새로운 Pinecone account를 만들거나 기존 account에 로그인한 뒤, 이 노트북에서 사용할 API key를 생성하세요.
import os
from getpass import getpass

from pinecone import Pinecone

# get API key at app.pinecone.io
os.environ["PINECONE_API_KEY"] = os.getenv("PINECONE_API_KEY") or getpass(
    "Enter your Pinecone API key: "
)

# initialize client
pc = Pinecone()
Enter your Pinecone API key: ··········

초기화

vector store를 초기화하기 전에 Pinecone index에 연결해 보겠습니다. 이름이 index_name인 index가 없다면 새로 생성됩니다.
from pinecone import AwsRegion, CloudProvider, Metric, ServerlessSpec

index_name = "langchain-sparse-vector-search"  # change if desired
model_name = "pinecone-sparse-english-v0"

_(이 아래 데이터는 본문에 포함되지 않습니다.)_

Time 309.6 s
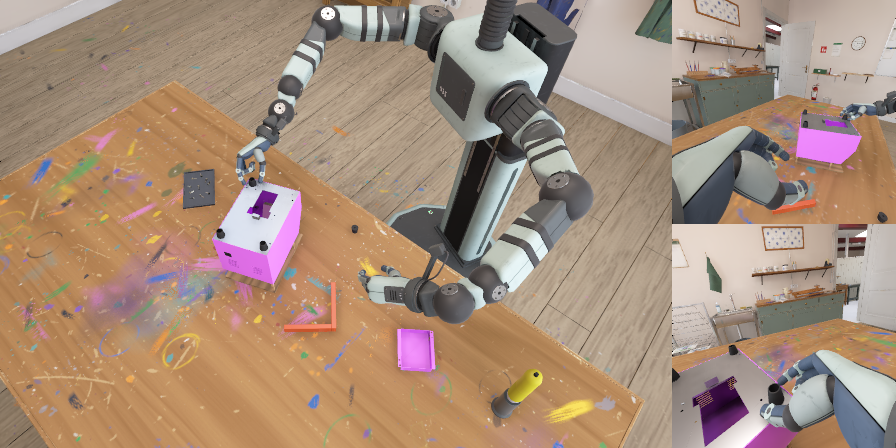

if not pc.has_index(index_name):
    pc.create_index_for_model(
        name=index_name,
        cloud=CloudProvider.AWS,
        region=AwsRegion.US_EAST_1,
        embed={
            "model": model_name,
            "field_map": {"text": "chunk_text"},
            "metric": Metric.DOTPRODUCT,
        },
    )

index = pc.Index(index_name)
print(f"Index `{index_name}` host: {index.config.host}")
Index `langchain-sparse-vector-search` host: https://langchain-sparse-vector-search-yrrgefy.svc.aped-4627-b74a.pinecone.io
sparse embedding model로 pinecone-sparse-english-v0를 사용하며, 다음과 같이 초기화합니다:
from langchain_pinecone.embeddings import PineconeSparseEmbeddings

sparse_embeddings = PineconeSparseEmbeddings(model=model_name)
이제 Pinecone index와 embedding model이 준비되었으므로, LangChain에서 sparse vector store를 초기화할 수 있습니다:
from langchain_pinecone import PineconeSparseVectorStore

vector_store = PineconeSparseVectorStore(index=index, embedding=sparse_embeddings)

vector store 관리

vector store를 만들었으면 항목을 추가하거나 삭제하여 상호작용할 수 있습니다.

vector store에 항목 추가

add_documents function을 사용해 vector store에 항목을 추가할 수 있습니다.
from uuid import uuid4

from langchain_core.documents import Document

documents = [
    Document(
        page_content="I had chocolate chip pancakes and scrambled eggs for breakfast this morning.",
        metadata={"source": "social"},
    ),
    Document(
        page_content="The weather forecast for tomorrow is cloudy and overcast, with a high of 62 degrees.",
        metadata={"source": "news"},
    ),
    Document(
        page_content="Building an exciting new project with LangChain - come check it out!",
        metadata={"source": "social"},
    ),
    Document(
        page_content="Robbers broke into the city bank and stole $1 million in cash.",
        metadata={"source": "news"},
    ),
    Document(
        page_content="Wow! That was an amazing movie. I can't wait to see it again.",
        metadata={"source": "social"},
    ),
    Document(
        page_content="Is the new iPhone worth the price? Read this review to find out.",
        metadata={"source": "website"},
    ),
    Document(
        page_content="The top 10 soccer players in the world right now.",
        metadata={"source": "website"},
    ),
    Document(
        page_content="LangGraph is the best framework for building stateful, agentic applications!",
        metadata={"source": "social"},
    ),
    Document(
        page_content="The stock market is down 500 points today due to fears of a recession.",
        metadata={"source": "news"},
    ),
    Document(
        page_content="I have a bad feeling I am going to get deleted :(",
        metadata={"source": "social"},
    ),
]

uuids = [str(uuid4()) for _ in range(len(documents))]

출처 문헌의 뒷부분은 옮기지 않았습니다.